You’re no longer going to be permitted sleep on the sidewalks before 10 p.m.,” he told them, “and you can’t block or sit on the sidewalks during the day. If you do, you’ll be ticketed.” The same, he added, would apply to such actions as drinking in public, jaywalking, and littering—“broken windows” policing straight out of Bill Bratton’s playbook.

The missions had rules too: no drinking, getting high, bullying, or fighting; and mandatory lining up for meals and attendance at daily sermons. Beck’s cop-eyed assessment of the situation was this: “
Folks that were lawless liked [L.A.’s] Skid Row because there were no laws. So they wouldn’t abide by the missions’ rules either.” His solution: get them into the missions or to leave the area. And many did leave, thus reducing the Skid Row population to a more manageable number of those needing and wanting services and temporary mission housing.

“People always ask,” said Beck later, “ ‘
Where’d the homeless all go?’ That question assumes that the situation was insolvable, immutable. But it wasn’t. Some went into treatment; some went back to wherever their family roots were and became a problem there. But they stopped congregating in huge numbers on Skid Row, reinforcing each other’s destructive behavior in the only area of Los Angeles that allowed it. Just having a routine downtown—roll up your beds at six in the morning and you can’t put them up until ten at night—had a tremendous effect [in reducing the number of homeless living on Skid Row’s streets] because it’s a pain in the ass for them to have to do it. For most of the people that don’t want any rules,
that was way too many rules. So many just left.”

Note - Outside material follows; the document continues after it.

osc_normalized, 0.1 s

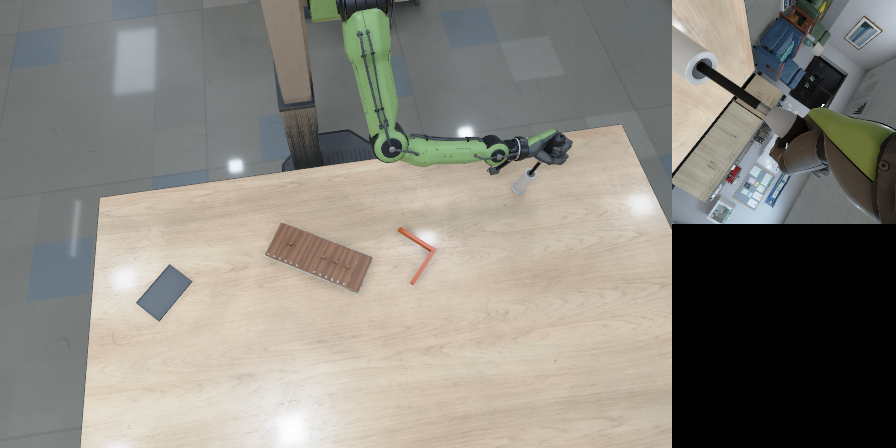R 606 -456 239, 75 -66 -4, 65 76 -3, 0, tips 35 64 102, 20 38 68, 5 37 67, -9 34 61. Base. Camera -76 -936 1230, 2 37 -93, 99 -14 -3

Bill Bratton labeled Beck’s concentrated effort one of his “Safer Cities Initiatives”
and gave him fifty additional officers to patrol Skid Row. They proceeded to enforce Charlie Beck’s rules while writing tens of thousands of tickets for petty crimes and infractions like jaywalking and loitering, or anything that would drive the hapless homeless off the streets and out of the area. Those actions had an immediate effect, despite the fact that federal courts afterward would at least twice brand key aspects of the department’s enforcement policies unconstitutional and order them halted.

Crime fell, for example, and blatant street-corner drug dealing and prostitution were sharply curtailed as was regional hospitals’ wickedly venal practice of dumping their just-released homeless and often mentally ill patients onto the streets of Skid Row overnight and clandestinely, leaving them alone and often clueless in their hospital garb.

In the wake of all this came the steady reclamation of key blocks of Skid Row that had been a civic disgrace, and their gentrification and integration into the heart of a surging, redeveloping downtown L.A. Bratton and Beck had acted, and those were the payoffs. None were small accomplishments. But time would prove that the unwillingness of L.A.’s power brokers to provide funding for services and especially for permanent housing for the homeless outside the city’s core would ensure that nothing much changed on Skid Row, and that the LAPD and the poor, desperate residents of the streets of Skid would still be dancing to much the same tune over a decade later.

As Bill Bratton told the
Los Angeles Times
, his “responsibility was not [homeless] housing, not their medical care, not their social needs. Those were the responsibility of city and county government, and in those areas, the county and the city and the state have been incredibly deficient in serving that population.” Bratton was right. But like rest of L.A.’s city and county agencies, he too had no answers that didn’t ultimately just kick the problem down the road while further dehumanizing the lives of the people being kicked.

But it would take Ta-Nehisi Coates, the great
Atlantic
magazine essayist, to express the real heart of the problem. “
At some point,” wrote Coates in his commentary “The Myth of Police Reform,” “Americans decided that the best answer to every social problem lay in the power
of the criminal-justice system. Vexing social problems—homelessness, drug use, the inability to support one’s children, mental illness—are presently solved by sending in men and women who specialize in inspiring fear and ensuring compliance. Fear and compliance have their place, but it can’t be every place.”